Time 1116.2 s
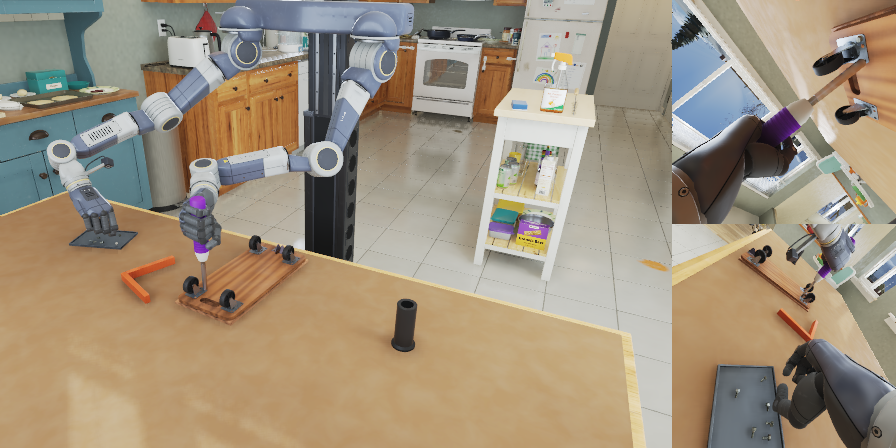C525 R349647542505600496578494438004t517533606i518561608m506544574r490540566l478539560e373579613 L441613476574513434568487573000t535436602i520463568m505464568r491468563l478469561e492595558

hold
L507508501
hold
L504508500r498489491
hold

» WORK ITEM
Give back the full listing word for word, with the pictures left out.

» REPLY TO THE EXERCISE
Time 1116.2 s
C525 R349647542505600496578494438004t517533606i518561608m506544574r490540566l478539560e373579613 L441613476574513434568487573000t535436602i520463568m505464568r491468563l478469561e492595558

hold
L507508501
hold
L504508500r498489491
hold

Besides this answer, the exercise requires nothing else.